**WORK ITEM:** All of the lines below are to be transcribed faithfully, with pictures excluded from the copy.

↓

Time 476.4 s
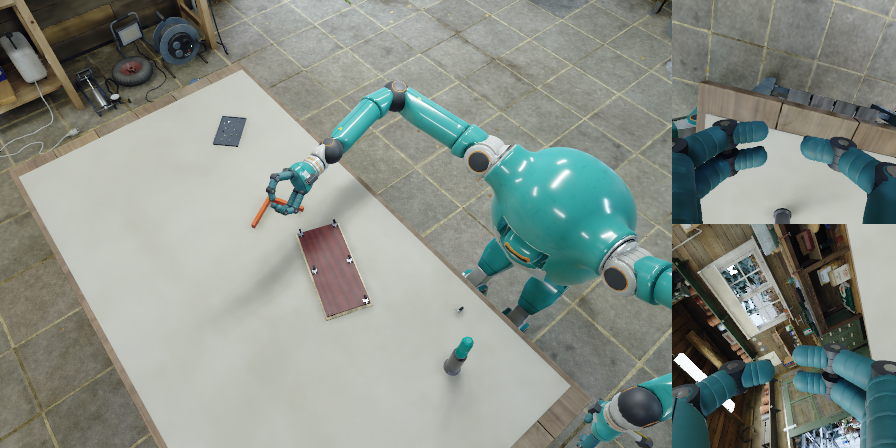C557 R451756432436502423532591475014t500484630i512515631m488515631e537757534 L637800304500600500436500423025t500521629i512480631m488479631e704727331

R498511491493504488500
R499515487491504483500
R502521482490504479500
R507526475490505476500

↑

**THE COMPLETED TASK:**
Time 476.4 s
C557 R451756432436502423532591475014t500484630i512515631m488515631e537757534 L637800304500600500436500423025t500521629i512480631m488479631e704727331

R498511491493504488500
R499515487491504483500
R502521482490504479500
R507526475490505476500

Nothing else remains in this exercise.